Automating Edge-to-cloud Workflows for Science: Traversing the Edge-to-cloud Continuum with Pegasus

2nd ACM/IEEE International workshop on Cloud-to-Things continuum: towards the convergence of IoT, Edge and Cloud Computing (Cloud2Things 2022), Taormina, Messina Italy, May 2022. (Best Paper Award)

Abstract

High-performance computing (HPC) systems, and more recently clouds, have been the standard execution platforms for large scale scientific workflows. The development of workflow management system (WMS) software, which orchestrates the execution of such workflows, has focused on enabling automated and efficient execution on these traditional platforms. The recent emergence of the Internet of Things (IoT) and of applications, which demand low latency, big data processing capabilities, and increased privacy constraints has heralded a new computing paradigm, namely edge computing.

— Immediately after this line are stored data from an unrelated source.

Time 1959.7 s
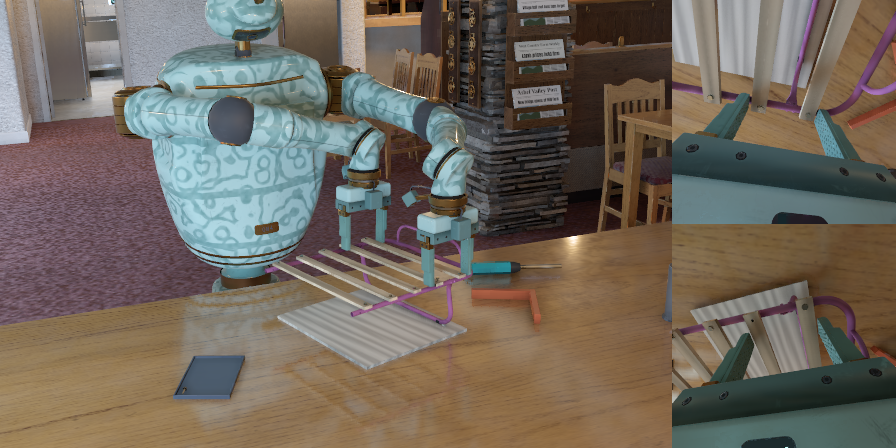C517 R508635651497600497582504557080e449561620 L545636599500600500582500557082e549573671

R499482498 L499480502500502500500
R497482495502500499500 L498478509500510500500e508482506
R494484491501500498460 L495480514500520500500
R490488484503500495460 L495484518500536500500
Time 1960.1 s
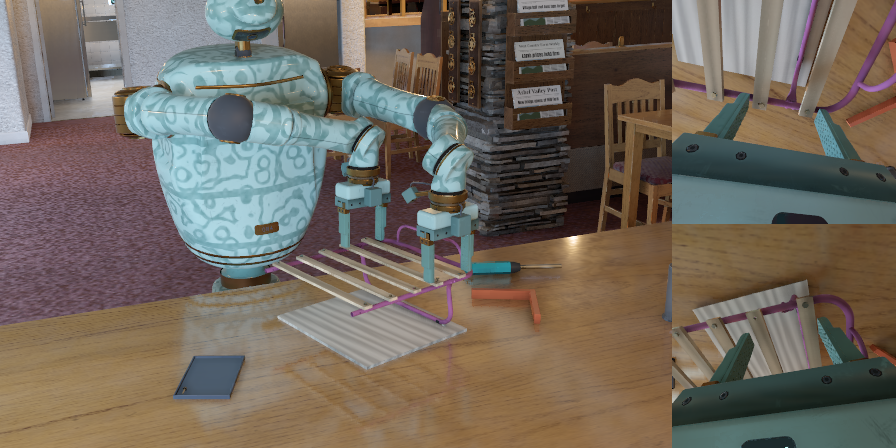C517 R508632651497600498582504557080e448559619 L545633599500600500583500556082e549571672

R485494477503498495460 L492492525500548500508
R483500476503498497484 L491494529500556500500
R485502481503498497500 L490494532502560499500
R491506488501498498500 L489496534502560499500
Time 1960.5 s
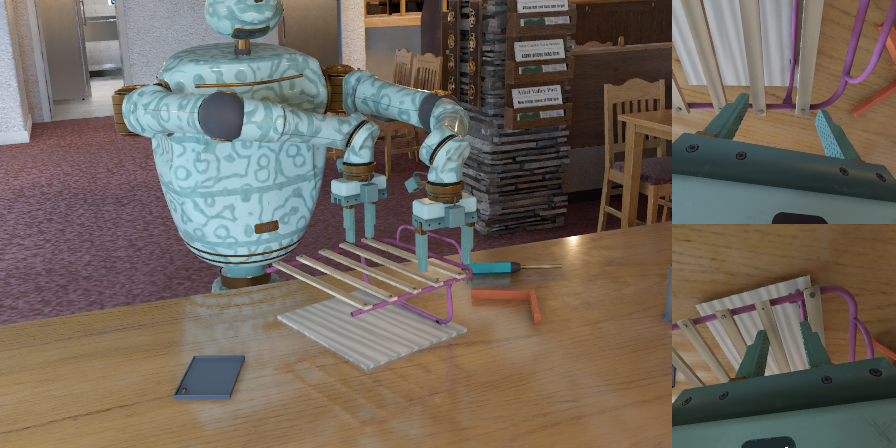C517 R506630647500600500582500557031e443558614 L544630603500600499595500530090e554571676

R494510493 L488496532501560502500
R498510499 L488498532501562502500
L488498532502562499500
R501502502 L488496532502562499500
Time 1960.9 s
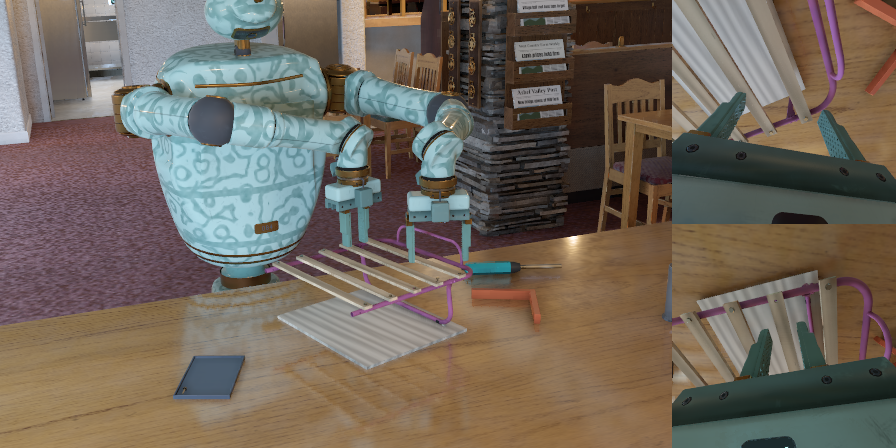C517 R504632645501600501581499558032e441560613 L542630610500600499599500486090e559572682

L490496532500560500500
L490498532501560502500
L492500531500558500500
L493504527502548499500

In order to enable scientists to easily incorporate edge resources into their computational workflows, WMS need to extend their capabilities in terms of scheduling jobs to these new resources and in terms of moving data from and to the edge. In this paper, we describe how we extended the Pegasus Workflow Management System to support edge-to-cloud workflows in an automated fashion. We discuss how Pegasus and HTCondor (its job scheduler) work together to enable this automation. We use HTCondor to form heterogeneous pools of compute resources and Pegasus to plan the workflow onto these resources and manage containers and data movement for executing workflows in hybrid edge-cloud environments. We then show how Pegasus can be used to evaluate the execution of workflows running on edge only, cloud only, and edge-cloud hybrid environments. Using the Chameleon Cloud testbed to set up and configure an edge-cloud environment, we use Pegasus to benchmark the executions of one synthetic workflow and two production workflows: CASA-Wind and the Ocean Observatories Initiative Orcasound workflow, all of which derive their data from edge devices. We present the performance impact on workflow runs of job and data placement strategies employed by Pegasus when configured to run in the above three execution environments. Results show that the synthetic workflow performs best in an edge only environment, while the CASA-Wind and Orcasound workflows see significant improvements in overall makespan when run in a cloud only environment. The results demonstrate that Pegasus can be used to automate edge-to-cloud science workflows and the workflow provenance data collection capabilities of the Pegasus monitoring daemon enable computer scientists to conduct edge-to-cloud research.